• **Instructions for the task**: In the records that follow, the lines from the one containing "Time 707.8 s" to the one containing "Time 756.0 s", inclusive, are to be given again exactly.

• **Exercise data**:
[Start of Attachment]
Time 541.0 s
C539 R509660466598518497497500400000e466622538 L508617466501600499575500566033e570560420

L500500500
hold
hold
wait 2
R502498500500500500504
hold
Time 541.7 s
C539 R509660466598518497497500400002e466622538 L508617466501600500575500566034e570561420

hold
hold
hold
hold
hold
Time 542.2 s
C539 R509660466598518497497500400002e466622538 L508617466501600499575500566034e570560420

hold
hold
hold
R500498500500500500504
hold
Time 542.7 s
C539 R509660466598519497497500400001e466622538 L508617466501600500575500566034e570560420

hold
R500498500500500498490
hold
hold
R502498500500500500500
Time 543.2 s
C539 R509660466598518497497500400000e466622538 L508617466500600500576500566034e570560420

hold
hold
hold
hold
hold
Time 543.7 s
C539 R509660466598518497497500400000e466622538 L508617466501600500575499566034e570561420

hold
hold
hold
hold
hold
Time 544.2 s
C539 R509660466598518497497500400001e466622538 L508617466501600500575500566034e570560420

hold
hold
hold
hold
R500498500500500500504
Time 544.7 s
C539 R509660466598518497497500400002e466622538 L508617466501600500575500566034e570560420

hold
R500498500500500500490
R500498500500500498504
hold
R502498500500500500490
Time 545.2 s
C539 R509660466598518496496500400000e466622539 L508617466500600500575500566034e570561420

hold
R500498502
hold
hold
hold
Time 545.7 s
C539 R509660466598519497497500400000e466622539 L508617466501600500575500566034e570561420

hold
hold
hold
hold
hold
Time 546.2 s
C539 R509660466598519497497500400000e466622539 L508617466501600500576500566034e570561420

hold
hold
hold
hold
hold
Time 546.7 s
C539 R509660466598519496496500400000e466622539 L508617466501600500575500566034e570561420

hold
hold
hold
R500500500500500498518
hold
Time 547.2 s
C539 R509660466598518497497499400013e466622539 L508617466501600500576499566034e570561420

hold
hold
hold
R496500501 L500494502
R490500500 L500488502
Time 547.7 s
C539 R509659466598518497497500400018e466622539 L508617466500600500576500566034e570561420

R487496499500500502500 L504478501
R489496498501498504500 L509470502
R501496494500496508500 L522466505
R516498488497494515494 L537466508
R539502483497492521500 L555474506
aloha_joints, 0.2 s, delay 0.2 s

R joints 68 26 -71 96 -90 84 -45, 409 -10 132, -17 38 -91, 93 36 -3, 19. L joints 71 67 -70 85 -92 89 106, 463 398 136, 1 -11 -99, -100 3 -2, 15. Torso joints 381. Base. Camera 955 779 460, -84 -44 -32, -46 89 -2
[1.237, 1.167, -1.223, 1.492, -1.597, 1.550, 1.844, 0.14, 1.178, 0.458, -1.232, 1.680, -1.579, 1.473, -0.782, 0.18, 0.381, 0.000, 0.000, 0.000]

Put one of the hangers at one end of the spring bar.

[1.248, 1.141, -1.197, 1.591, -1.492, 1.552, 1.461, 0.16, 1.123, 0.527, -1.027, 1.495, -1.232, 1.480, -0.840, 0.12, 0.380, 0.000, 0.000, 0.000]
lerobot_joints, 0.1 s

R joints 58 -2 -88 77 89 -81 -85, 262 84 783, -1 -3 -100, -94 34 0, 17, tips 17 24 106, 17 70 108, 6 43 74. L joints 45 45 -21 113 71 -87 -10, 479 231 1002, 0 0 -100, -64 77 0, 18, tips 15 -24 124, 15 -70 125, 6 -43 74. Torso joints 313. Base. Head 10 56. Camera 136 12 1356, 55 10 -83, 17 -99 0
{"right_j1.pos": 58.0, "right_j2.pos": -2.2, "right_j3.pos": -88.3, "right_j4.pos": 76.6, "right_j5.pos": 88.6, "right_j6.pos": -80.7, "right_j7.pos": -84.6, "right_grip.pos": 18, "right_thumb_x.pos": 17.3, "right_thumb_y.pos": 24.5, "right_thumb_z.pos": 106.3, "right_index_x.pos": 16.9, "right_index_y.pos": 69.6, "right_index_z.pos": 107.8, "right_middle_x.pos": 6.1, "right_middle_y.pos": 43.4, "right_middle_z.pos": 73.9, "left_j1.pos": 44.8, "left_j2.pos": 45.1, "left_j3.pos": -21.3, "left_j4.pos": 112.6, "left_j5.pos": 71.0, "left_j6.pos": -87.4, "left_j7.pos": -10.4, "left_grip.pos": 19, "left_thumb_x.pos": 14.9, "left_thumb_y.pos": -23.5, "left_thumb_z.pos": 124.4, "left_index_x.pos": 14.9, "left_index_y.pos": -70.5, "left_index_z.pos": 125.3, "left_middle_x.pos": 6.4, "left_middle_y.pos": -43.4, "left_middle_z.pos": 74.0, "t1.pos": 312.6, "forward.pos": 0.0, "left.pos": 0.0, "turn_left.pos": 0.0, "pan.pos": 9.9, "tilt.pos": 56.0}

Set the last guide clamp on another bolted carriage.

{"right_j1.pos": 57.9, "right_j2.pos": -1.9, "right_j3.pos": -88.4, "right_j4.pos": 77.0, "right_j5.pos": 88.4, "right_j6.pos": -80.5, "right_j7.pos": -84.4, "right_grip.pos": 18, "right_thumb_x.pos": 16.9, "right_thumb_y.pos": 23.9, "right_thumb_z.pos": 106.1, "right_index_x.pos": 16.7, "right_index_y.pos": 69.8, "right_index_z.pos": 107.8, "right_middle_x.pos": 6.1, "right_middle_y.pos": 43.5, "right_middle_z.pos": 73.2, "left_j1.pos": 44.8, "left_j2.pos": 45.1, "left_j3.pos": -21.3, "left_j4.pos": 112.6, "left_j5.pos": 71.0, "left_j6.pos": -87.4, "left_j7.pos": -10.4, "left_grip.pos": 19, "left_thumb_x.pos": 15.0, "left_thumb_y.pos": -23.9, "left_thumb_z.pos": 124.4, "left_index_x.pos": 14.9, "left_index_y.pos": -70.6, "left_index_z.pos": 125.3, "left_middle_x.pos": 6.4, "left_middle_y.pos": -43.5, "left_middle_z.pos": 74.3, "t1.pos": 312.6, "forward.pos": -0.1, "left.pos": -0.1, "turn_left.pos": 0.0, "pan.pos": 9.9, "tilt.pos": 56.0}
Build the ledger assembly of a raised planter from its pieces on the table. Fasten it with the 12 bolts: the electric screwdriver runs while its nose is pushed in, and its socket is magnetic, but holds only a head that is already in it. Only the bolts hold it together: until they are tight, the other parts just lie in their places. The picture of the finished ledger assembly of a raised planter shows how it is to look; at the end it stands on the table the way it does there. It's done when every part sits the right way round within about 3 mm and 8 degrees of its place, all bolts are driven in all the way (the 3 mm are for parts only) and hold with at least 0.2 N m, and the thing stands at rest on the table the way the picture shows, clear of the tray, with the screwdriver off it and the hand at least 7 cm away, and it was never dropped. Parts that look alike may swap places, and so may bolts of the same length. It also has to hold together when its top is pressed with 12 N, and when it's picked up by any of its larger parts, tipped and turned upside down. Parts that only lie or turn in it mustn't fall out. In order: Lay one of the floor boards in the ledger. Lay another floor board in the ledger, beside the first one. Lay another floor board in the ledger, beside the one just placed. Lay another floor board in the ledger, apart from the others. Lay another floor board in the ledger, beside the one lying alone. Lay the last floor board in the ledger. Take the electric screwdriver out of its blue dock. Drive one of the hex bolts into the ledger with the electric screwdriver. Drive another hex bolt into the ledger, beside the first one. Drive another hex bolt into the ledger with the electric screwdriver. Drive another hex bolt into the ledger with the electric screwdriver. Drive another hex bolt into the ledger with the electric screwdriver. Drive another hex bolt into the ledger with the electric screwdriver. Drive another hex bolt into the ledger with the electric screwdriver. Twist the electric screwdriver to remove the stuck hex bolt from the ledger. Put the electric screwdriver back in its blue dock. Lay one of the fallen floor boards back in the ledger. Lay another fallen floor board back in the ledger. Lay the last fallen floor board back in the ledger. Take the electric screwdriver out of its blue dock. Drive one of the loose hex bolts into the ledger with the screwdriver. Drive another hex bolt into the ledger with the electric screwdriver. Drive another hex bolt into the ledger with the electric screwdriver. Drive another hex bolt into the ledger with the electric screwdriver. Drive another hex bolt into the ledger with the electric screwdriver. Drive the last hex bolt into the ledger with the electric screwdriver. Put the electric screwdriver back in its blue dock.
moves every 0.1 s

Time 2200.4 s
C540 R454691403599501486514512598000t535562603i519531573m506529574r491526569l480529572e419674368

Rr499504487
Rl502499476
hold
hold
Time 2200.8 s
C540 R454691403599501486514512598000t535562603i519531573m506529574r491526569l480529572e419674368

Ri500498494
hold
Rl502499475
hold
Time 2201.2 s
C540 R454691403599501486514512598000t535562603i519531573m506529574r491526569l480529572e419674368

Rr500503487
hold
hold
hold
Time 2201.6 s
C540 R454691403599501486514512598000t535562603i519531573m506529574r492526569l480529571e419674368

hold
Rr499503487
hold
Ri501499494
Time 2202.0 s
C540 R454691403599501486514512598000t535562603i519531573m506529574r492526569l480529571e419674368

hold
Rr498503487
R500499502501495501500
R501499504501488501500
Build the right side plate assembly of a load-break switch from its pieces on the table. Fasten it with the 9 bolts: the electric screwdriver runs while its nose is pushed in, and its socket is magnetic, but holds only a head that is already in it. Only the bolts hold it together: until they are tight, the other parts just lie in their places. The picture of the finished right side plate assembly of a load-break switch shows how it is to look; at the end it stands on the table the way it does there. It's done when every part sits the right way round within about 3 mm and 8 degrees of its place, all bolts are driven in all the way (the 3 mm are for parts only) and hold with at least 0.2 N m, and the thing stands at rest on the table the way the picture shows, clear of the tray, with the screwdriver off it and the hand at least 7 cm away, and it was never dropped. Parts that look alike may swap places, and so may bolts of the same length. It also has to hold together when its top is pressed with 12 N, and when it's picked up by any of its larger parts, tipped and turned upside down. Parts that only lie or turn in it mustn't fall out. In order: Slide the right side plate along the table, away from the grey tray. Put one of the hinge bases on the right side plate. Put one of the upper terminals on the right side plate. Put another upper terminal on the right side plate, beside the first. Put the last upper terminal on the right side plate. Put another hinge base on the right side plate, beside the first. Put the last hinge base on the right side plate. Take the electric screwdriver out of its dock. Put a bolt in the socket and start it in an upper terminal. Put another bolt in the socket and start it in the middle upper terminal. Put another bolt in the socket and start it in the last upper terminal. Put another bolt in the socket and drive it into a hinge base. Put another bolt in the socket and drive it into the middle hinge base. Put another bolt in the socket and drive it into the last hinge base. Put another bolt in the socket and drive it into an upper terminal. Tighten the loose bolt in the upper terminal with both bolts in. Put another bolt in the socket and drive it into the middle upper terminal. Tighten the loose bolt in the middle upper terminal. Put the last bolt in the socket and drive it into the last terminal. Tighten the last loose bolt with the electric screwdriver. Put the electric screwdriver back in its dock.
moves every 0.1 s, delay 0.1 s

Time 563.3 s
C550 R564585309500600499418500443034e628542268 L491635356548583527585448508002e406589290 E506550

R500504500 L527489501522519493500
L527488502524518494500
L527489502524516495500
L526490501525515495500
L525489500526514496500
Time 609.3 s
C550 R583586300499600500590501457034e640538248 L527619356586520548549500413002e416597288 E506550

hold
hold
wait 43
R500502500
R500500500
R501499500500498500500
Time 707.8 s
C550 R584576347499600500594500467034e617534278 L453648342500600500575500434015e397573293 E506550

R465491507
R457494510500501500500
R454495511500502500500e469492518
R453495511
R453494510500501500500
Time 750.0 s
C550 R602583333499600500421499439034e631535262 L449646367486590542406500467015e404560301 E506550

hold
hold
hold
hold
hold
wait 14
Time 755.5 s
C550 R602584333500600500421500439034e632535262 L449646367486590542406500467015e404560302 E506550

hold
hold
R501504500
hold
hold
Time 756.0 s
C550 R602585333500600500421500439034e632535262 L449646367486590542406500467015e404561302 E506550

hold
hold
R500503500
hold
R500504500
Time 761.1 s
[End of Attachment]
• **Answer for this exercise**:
Time 707.8 s
C550 R584576347499600500594500467034e617534278 L453648342500600500575500434015e397573293 E506550

R465491507
R457494510500501500500
R454495511500502500500e469492518
R453495511
R453494510500501500500
Time 750.0 s
C550 R602583333499600500421499439034e631535262 L449646367486590542406500467015e404560301 E506550

hold
hold
hold
hold
hold
wait 14
Time 755.5 s
C550 R602584333500600500421500439034e632535262 L449646367486590542406500467015e404560302 E506550

hold
hold
R501504500
hold
hold
Time 756.0 s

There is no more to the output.